Наличие клиентов в Португалии свидетельствует о том, что российские спортивные юристы востребованы в Европе?
FIFA заставляет всех использовать одни и те же правила. Если их знать, можно работать в любой стране. Это уникальная ситуация, поскольку, скажем, юристам в сфере налогообложения при переезде надо переучиваться. У нас есть клиенты во Франции, Португалии, Испании, Англии. Как правило, это футболисты, выступавшие в РФПЛ. Не скрою, основное конкурентное преимущество российских спортивных юристов на европейском рынке – это цена.
Есть ли у вас клиенты в профессиональном боксе?
Нет, мы сотрудничаем с некоторыми спортсменами в сфере смешанных единоборств. Российский профессиональный бокс я бы не назвал индустрией, наш внутренний рынок достаточно скромен.
Наш читатель Семен Морозов волнуется за судьбу Александра Поветкина, в организме которого нашли остарин. Этот запрещенный препарат выводится месяцами (по некоторым данным – не менее года). Семен перечисляет все допинг-пробы Поветкина: 15 ноября – чисто, 6 декабря – 20 триллионных грамма остарина, 13 декабря – чисто. И спрашивает, как поступить спортсмену?
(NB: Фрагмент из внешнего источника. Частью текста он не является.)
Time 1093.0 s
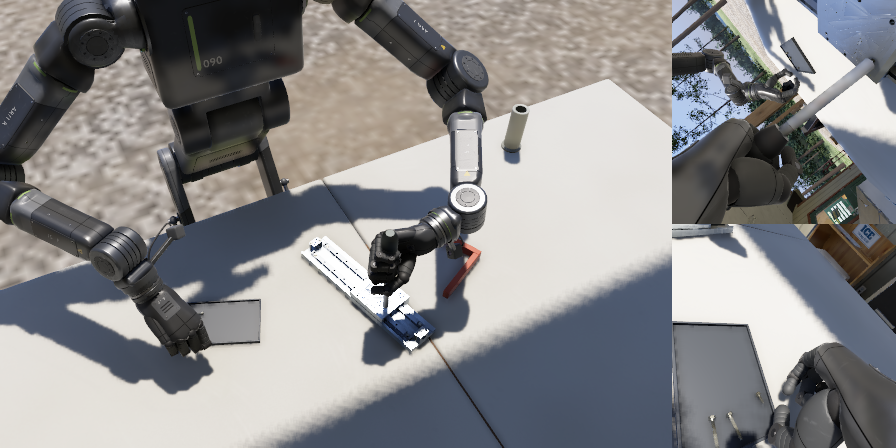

В некоторых случаях препарат появляется в организме волнообразно. Так, к примеру, происходит с мельдонием. Про остарин не знаю, но сразу скажу, что такой способ защиты, как вопрошание: «Подумайте логически, как подобное может произойти?», не проходит. В делах о допинге действует презумпция вины. Если атлет хочет, чтобы ему снизили срок дисквалификации, он должен внятно объяснить, как запрещенный препарат попал в организм. Как правило, спортсмены знают, как и почему это произошло. Конечно, встречаются дикие случаи, когда соперник что-то подсыпал в питье или еду, но это бывает очень редко.
В подобной ситуации нужно выдумать способ попадания допинга в организм?
Я не могу в прессе давать такую рекомендацию. И уж тем более не надо придумывать способ, который легко опровергнуть. При рассмотрении дел зачастую приглашают экспертов в области медицины. Хорошее оправдание выглядит правдоподобным и подчеркивает, что спортсмен допустил нарушение не умышленно, а по небрежности. Например, съел мясо, в котором были анаболические стероиды. Но и в таком случае спортсмен окажется виновным: в его обязанность входит выбор безопасных мест для питания. Максимальную поблажку дают тем, кто сообщает о людях, давших им допинг до того, как проба дала положительный результат. Но в нашей стране, как вы понимаете, подобного практически не происходит. Таков менталитет.